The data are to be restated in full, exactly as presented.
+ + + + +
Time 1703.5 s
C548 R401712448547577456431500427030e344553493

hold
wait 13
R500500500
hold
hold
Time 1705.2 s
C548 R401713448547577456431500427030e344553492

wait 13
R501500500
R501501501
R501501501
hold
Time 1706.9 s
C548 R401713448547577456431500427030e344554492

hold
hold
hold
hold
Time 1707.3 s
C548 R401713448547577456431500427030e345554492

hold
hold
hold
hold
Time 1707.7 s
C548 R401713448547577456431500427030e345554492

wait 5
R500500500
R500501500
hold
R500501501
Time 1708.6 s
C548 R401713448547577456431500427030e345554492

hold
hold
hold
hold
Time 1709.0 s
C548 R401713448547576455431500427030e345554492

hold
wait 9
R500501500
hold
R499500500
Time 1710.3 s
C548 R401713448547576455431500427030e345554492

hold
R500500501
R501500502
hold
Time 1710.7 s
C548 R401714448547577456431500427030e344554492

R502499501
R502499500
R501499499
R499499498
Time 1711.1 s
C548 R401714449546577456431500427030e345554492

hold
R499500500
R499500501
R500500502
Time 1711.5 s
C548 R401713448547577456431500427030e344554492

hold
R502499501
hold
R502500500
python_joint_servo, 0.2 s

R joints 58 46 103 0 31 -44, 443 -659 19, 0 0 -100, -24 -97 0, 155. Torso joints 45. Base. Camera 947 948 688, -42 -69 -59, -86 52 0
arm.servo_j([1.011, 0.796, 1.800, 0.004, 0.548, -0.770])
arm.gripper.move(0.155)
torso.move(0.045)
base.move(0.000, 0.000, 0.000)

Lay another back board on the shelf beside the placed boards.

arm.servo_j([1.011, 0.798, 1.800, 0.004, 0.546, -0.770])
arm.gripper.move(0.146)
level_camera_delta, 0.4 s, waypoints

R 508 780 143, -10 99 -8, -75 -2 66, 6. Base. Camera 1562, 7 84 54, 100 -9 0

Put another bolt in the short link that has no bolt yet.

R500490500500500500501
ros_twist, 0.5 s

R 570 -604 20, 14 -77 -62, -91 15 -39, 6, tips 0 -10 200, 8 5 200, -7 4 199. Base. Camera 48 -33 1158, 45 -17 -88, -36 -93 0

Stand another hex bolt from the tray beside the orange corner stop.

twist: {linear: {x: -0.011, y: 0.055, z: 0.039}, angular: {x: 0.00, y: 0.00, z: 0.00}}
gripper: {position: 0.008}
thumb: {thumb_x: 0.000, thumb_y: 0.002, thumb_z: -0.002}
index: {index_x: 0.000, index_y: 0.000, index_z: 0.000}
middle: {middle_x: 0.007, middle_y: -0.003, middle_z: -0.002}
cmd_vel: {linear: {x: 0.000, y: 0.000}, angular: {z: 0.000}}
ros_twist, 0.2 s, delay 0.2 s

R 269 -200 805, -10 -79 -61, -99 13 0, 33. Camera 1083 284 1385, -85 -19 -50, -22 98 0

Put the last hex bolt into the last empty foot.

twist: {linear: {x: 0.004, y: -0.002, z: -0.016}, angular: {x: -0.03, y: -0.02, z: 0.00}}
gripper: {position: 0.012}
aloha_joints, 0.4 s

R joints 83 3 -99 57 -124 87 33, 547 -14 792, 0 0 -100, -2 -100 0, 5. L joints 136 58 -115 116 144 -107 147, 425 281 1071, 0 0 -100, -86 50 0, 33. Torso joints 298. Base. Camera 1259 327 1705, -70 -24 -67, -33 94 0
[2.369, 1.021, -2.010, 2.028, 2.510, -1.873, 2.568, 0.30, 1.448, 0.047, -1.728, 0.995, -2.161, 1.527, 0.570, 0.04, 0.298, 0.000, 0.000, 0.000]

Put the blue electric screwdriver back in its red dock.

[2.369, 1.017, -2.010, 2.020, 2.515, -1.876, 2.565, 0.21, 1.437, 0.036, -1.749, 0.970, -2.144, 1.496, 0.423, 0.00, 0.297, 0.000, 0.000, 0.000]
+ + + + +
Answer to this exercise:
Time 1703.5 s
C548 R401712448547577456431500427030e344553493

hold
wait 13
R500500500
hold
hold
Time 1705.2 s
C548 R401713448547577456431500427030e344553492

wait 13
R501500500
R501501501
R501501501
hold
Time 1706.9 s
C548 R401713448547577456431500427030e344554492

hold
hold
hold
hold
Time 1707.3 s
C548 R401713448547577456431500427030e345554492

hold
hold
hold
hold
Time 1707.7 s
C548 R401713448547577456431500427030e345554492

wait 5
R500500500
R500501500
hold
R500501501
Time 1708.6 s
C548 R401713448547577456431500427030e345554492

hold
hold
hold
hold
Time 1709.0 s
C548 R401713448547576455431500427030e345554492

hold
wait 9
R500501500
hold
R499500500
Time 1710.3 s
C548 R401713448547576455431500427030e345554492

hold
R500500501
R501500502
hold
Time 1710.7 s
C548 R401714448547577456431500427030e344554492

R502499501
R502499500
R501499499
R499499498
Time 1711.1 s
C548 R401714449546577456431500427030e345554492

hold
R499500500
R499500501
R500500502
Time 1711.5 s
C548 R401713448547577456431500427030e344554492

hold
R502499501
hold
R502500500
python_joint_servo, 0.2 s

R joints 58 46 103 0 31 -44, 443 -659 19, 0 0 -100, -24 -97 0, 155. Torso joints 45. Base. Camera 947 948 688, -42 -69 -59, -86 52 0
arm.servo_j([1.011, 0.796, 1.800, 0.004, 0.548, -0.770])
arm.gripper.move(0.155)
torso.move(0.045)
base.move(0.000, 0.000, 0.000)

Lay another back board on the shelf beside the placed boards.

arm.servo_j([1.011, 0.798, 1.800, 0.004, 0.546, -0.770])
arm.gripper.move(0.146)
level_camera_delta, 0.4 s, waypoints

R 508 780 143, -10 99 -8, -75 -2 66, 6. Base. Camera 1562, 7 84 54, 100 -9 0

Put another bolt in the short link that has no bolt yet.

R500490500500500500501
ros_twist, 0.5 s

R 570 -604 20, 14 -77 -62, -91 15 -39, 6, tips 0 -10 200, 8 5 200, -7 4 199. Base. Camera 48 -33 1158, 45 -17 -88, -36 -93 0

Stand another hex bolt from the tray beside the orange corner stop.

twist: {linear: {x: -0.011, y: 0.055, z: 0.039}, angular: {x: 0.00, y: 0.00, z: 0.00}}
gripper: {position: 0.008}
thumb: {thumb_x: 0.000, thumb_y: 0.002, thumb_z: -0.002}
index: {index_x: 0.000, index_y: 0.000, index_z: 0.000}
middle: {middle_x: 0.007, middle_y: -0.003, middle_z: -0.002}
cmd_vel: {linear: {x: 0.000, y: 0.000}, angular: {z: 0.000}}
ros_twist, 0.2 s, delay 0.2 s

R 269 -200 805, -10 -79 -61, -99 13 0, 33. Camera 1083 284 1385, -85 -19 -50, -22 98 0

Put the last hex bolt into the last empty foot.

twist: {linear: {x: 0.004, y: -0.002, z: -0.016}, angular: {x: -0.03, y: -0.02, z: 0.00}}
gripper: {position: 0.012}
aloha_joints, 0.4 s

R joints 83 3 -99 57 -124 87 33, 547 -14 792, 0 0 -100, -2 -100 0, 5. L joints 136 58 -115 116 144 -107 147, 425 281 1071, 0 0 -100, -86 50 0, 33. Torso joints 298. Base. Camera 1259 327 1705, -70 -24 -67, -33 94 0
[2.369, 1.021, -2.010, 2.028, 2.510, -1.873, 2.568, 0.30, 1.448, 0.047, -1.728, 0.995, -2.161, 1.527, 0.570, 0.04, 0.298, 0.000, 0.000, 0.000]

Put the blue electric screwdriver back in its red dock.

[2.369, 1.017, -2.010, 2.020, 2.515, -1.876, 2.565, 0.21, 1.437, 0.036, -1.749, 0.970, -2.144, 1.496, 0.423, 0.00, 0.297, 0.000, 0.000, 0.000]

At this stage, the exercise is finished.